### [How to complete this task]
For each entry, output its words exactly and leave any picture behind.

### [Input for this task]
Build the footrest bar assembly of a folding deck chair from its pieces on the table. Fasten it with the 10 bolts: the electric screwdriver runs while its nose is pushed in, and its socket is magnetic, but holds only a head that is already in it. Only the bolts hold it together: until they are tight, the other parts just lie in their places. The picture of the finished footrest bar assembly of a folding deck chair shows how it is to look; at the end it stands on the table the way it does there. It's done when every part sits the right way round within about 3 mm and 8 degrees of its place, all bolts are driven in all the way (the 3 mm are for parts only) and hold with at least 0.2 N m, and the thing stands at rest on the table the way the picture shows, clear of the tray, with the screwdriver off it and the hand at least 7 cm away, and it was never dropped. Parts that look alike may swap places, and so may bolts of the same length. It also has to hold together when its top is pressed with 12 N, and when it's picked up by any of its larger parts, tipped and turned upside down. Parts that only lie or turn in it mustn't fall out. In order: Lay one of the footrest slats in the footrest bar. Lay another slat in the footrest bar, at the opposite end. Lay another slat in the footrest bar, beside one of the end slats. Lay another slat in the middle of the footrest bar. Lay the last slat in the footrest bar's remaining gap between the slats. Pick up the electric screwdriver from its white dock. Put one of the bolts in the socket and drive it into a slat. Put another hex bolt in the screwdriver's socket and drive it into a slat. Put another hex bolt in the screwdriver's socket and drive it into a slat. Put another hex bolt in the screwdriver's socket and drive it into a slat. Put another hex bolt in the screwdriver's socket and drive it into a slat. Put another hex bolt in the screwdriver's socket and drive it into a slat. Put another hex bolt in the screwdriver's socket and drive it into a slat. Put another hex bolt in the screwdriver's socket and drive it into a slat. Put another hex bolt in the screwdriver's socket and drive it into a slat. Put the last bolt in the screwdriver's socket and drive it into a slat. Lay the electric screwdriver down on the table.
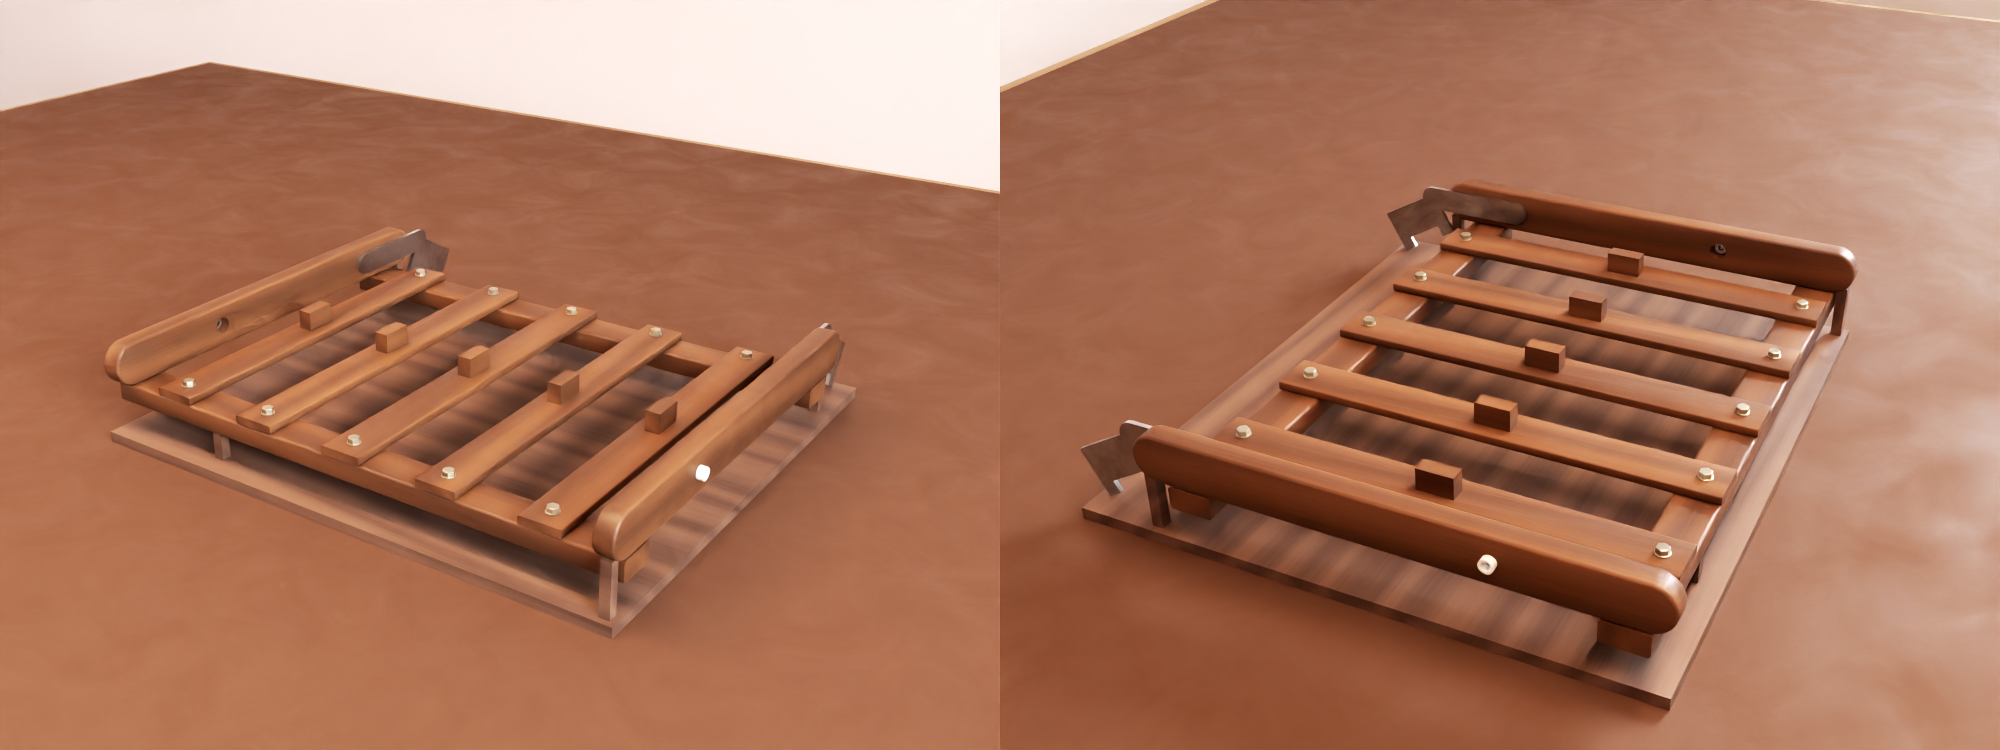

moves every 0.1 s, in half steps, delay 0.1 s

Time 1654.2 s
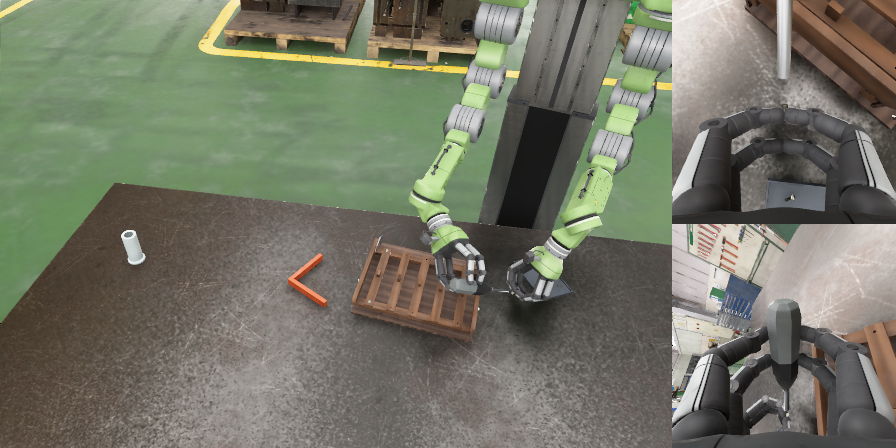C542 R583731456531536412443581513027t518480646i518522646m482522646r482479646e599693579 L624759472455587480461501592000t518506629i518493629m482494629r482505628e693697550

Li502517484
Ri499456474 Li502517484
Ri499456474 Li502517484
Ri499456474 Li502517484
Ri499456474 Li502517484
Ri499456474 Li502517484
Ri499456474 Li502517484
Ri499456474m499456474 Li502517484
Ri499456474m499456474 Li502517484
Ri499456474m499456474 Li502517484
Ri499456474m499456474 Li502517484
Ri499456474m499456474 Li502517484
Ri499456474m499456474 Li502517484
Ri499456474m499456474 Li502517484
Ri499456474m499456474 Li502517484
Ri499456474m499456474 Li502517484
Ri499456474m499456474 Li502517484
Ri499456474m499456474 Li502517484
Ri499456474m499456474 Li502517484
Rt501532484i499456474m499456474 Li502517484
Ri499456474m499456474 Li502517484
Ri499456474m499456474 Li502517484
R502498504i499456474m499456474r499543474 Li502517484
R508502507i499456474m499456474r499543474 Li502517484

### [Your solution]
Build the footrest bar assembly of a folding deck chair from its pieces on the table. Fasten it with the 10 bolts: the electric screwdriver runs while its nose is pushed in, and its socket is magnetic, but holds only a head that is already in it. Only the bolts hold it together: until they are tight, the other parts just lie in their places. The picture of the finished footrest bar assembly of a folding deck chair shows how it is to look; at the end it stands on the table the way it does there. It's done when every part sits the right way round within about 3 mm and 8 degrees of its place, all bolts are driven in all the way (the 3 mm are for parts only) and hold with at least 0.2 N m, and the thing stands at rest on the table the way the picture shows, clear of the tray, with the screwdriver off it and the hand at least 7 cm away, and it was never dropped. Parts that look alike may swap places, and so may bolts of the same length. It also has to hold together when its top is pressed with 12 N, and when it's picked up by any of its larger parts, tipped and turned upside down. Parts that only lie or turn in it mustn't fall out. In order: Lay one of the footrest slats in the footrest bar. Lay another slat in the footrest bar, at the opposite end. Lay another slat in the footrest bar, beside one of the end slats. Lay another slat in the middle of the footrest bar. Lay the last slat in the footrest bar's remaining gap between the slats. Pick up the electric screwdriver from its white dock. Put one of the bolts in the socket and drive it into a slat. Put another hex bolt in the screwdriver's socket and drive it into a slat. Put another hex bolt in the screwdriver's socket and drive it into a slat. Put another hex bolt in the screwdriver's socket and drive it into a slat. Put another hex bolt in the screwdriver's socket and drive it into a slat. Put another hex bolt in the screwdriver's socket and drive it into a slat. Put another hex bolt in the screwdriver's socket and drive it into a slat. Put another hex bolt in the screwdriver's socket and drive it into a slat. Put another hex bolt in the screwdriver's socket and drive it into a slat. Put the last bolt in the screwdriver's socket and drive it into a slat. Lay the electric screwdriver down on the table.

moves every 0.1 s, in half steps, delay 0.1 s

Time 1654.2 s
C542 R583731456531536412443581513027t518480646i518522646m482522646r482479646e599693579 L624759472455587480461501592000t518506629i518493629m482494629r482505628e693697550

Li502517484
Ri499456474 Li502517484
Ri499456474 Li502517484
Ri499456474 Li502517484
Ri499456474 Li502517484
Ri499456474 Li502517484
Ri499456474 Li502517484
Ri499456474m499456474 Li502517484
Ri499456474m499456474 Li502517484
Ri499456474m499456474 Li502517484
Ri499456474m499456474 Li502517484
Ri499456474m499456474 Li502517484
Ri499456474m499456474 Li502517484
Ri499456474m499456474 Li502517484
Ri499456474m499456474 Li502517484
Ri499456474m499456474 Li502517484
Ri499456474m499456474 Li502517484
Ri499456474m499456474 Li502517484
Ri499456474m499456474 Li502517484
Rt501532484i499456474m499456474 Li502517484
Ri499456474m499456474 Li502517484
Ri499456474m499456474 Li502517484
R502498504i499456474m499456474r499543474 Li502517484
R508502507i499456474m499456474r499543474 Li502517484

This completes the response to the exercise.